The fair share price of any company is somewhat subjective, because it depends on other investors' expectations with respect to the company's future financial success. While there are several different methods for estimating the fair price of common shares, in my opinion, the most useful approach is based on the axiom that the fair price of anything is equal to the price that buyers are willing to pay, whether it be for a house, a used car, or the common shares of a public company.  
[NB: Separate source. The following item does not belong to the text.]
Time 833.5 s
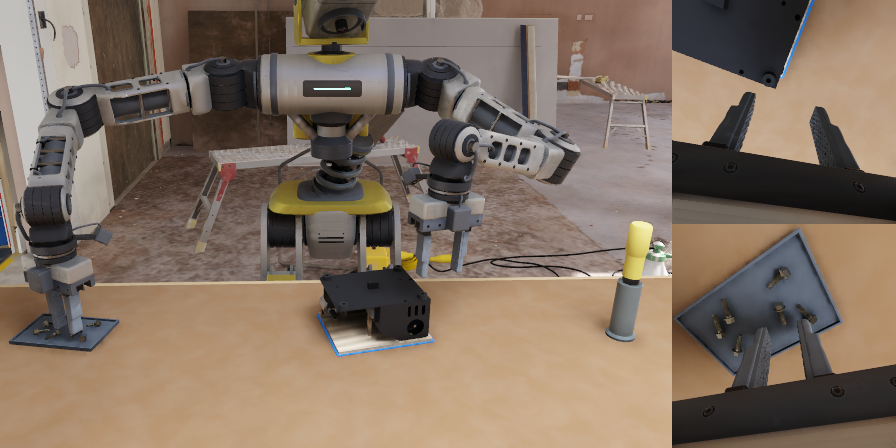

The financial value of a common share depends in part, on the company's earnings per share. While it is true that many other factors, besides earnings, affect share prices, it is conventional practice to use the price to earnings (P/E) ratio when comparing the financial value of shares with their historical values or among different companies. In particular, it is helpful to know the range in P/E ratios that a company's shares have experienced in the past, since this can provide a reasonably good indication of the range in P/E ratios that can be expected in the future.  

 

Conveniently, Value Line Investment Services (VLIS) provides historic data on both the prices and the annual earnings for the companies included in their coverage universe. For example, the prices and annual earnings are shown, as indicated,  on the following extract from the VLIS report for Sun Life Financial services, dated May 3, 2024:   

Excerpt from VLIS Report for SLF.png

​The highest and lowest price investors paid per share of Sun Life Financial (SLF) each year from 2013 up to May, 2024 are highlighted near the top of the report, as indicated above. This share price data, along with the annual earnings per share have been copied in the following table. The highest and lowest price to earnings ratios were calculated for each year using the respective values, and the results are presented in last two lines of the table. 

Hi and Low Prices SLF.png

As shown, the highest P/E ratios in recent years (2019 to the end of 2023) ranged from 10.7 (in 2021) to 16.2 (in 2020). Based on these values, it is reasonable to expect that the highest probable P/E ratio that can be expected to the end of 2024 will be about 15. Since the VLIS analyst expects that SLF's earnings to the end of 2024 will be $6.85, it can be expected that the maximum price for the shares to the end of 2024 will be about $103 (15 x $6.84).

 

Similarly, the lowest P/E ratios in recent years (2019 to the end of 2023) ranged from 8.3 (in 2021) to 11.4 (in 2023). Based on these values, it is reasonable to expect that the lowest probable P/E ratio that can be expected to the end of 2024 will be about 10. if the earnings to the end of 2024 are $6.85, then the lowest price for the shares to the end of 2024 would be about $69 (10 x $6.84).​The estimated average or fair price for the shares to the end of 2024 is therefore calculated to be $86 [($69 + $103) / 2 ].

​In summary, by the end of 2024, the market price for a common share of SLF can be expected to fall somewhere between $69 and $103, with an estimated average or fair price of $86. Of course, unforseen events could occur that could have a positive or negative effect on SLF's business, so that the share price may fall outside the expected range before the end of 2024. Nevertheless, based on the foregoing analysis, I would consider buying the shares anytime the price falls significantly lower than the fair value of $86.

Finally, you should note that, as we have seen, there is considerable room for judgement in the choice of the values used for the calculations. For this reason, you should always check your results with those of other trustworthy sources.  There are good reasons why it is called the art, not the science, of investing. 

1. Attributed to Warren Buffett. Source unknown.